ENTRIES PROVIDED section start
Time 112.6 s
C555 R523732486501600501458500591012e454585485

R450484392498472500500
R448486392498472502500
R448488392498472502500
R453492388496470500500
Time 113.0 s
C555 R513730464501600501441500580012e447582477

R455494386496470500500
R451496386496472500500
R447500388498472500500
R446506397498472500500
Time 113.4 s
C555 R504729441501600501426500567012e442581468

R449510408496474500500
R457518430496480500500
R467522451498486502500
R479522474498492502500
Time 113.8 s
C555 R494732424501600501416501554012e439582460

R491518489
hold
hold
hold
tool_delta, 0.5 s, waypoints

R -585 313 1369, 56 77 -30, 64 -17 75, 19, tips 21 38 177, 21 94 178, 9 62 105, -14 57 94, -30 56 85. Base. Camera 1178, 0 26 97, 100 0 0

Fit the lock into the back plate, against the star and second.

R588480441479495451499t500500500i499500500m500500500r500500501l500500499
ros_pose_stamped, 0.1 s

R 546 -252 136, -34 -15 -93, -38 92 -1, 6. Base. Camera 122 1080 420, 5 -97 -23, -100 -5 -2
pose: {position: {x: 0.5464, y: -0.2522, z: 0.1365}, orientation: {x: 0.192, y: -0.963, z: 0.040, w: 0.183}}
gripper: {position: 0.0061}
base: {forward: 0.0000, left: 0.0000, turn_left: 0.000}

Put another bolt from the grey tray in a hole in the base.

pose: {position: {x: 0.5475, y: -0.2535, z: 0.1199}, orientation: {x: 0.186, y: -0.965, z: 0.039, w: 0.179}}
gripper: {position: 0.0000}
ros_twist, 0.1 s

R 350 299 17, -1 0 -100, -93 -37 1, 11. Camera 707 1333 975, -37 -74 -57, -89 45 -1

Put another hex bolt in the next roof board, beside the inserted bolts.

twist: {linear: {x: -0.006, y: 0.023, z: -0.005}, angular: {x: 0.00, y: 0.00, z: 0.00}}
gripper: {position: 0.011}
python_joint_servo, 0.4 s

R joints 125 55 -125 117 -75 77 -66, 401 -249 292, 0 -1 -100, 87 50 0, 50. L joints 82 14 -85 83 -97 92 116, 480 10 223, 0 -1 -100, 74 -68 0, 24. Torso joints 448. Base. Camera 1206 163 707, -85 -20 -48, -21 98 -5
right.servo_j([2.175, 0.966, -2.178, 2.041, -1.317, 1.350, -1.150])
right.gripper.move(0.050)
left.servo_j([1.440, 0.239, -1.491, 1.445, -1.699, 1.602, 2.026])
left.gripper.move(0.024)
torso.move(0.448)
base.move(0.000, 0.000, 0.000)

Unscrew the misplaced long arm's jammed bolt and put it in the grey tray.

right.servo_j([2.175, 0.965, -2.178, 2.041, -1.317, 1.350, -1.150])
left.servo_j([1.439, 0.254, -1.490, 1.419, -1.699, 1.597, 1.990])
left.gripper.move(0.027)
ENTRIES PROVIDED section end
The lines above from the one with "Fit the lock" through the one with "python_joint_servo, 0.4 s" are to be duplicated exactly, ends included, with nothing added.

Fit the lock into the back plate, against the star and second.

R588480441479495451499t500500500i499500500m500500500r500500501l500500499
ros_pose_stamped, 0.1 s

R 546 -252 136, -34 -15 -93, -38 92 -1, 6. Base. Camera 122 1080 420, 5 -97 -23, -100 -5 -2
pose: {position: {x: 0.5464, y: -0.2522, z: 0.1365}, orientation: {x: 0.192, y: -0.963, z: 0.040, w: 0.183}}
gripper: {position: 0.0061}
base: {forward: 0.0000, left: 0.0000, turn_left: 0.000}

Put another bolt from the grey tray in a hole in the base.

pose: {position: {x: 0.5475, y: -0.2535, z: 0.1199}, orientation: {x: 0.186, y: -0.965, z: 0.039, w: 0.179}}
gripper: {position: 0.0000}
ros_twist, 0.1 s

R 350 299 17, -1 0 -100, -93 -37 1, 11. Camera 707 1333 975, -37 -74 -57, -89 45 -1

Put another hex bolt in the next roof board, beside the inserted bolts.

twist: {linear: {x: -0.006, y: 0.023, z: -0.005}, angular: {x: 0.00, y: 0.00, z: 0.00}}
gripper: {position: 0.011}
python_joint_servo, 0.4 s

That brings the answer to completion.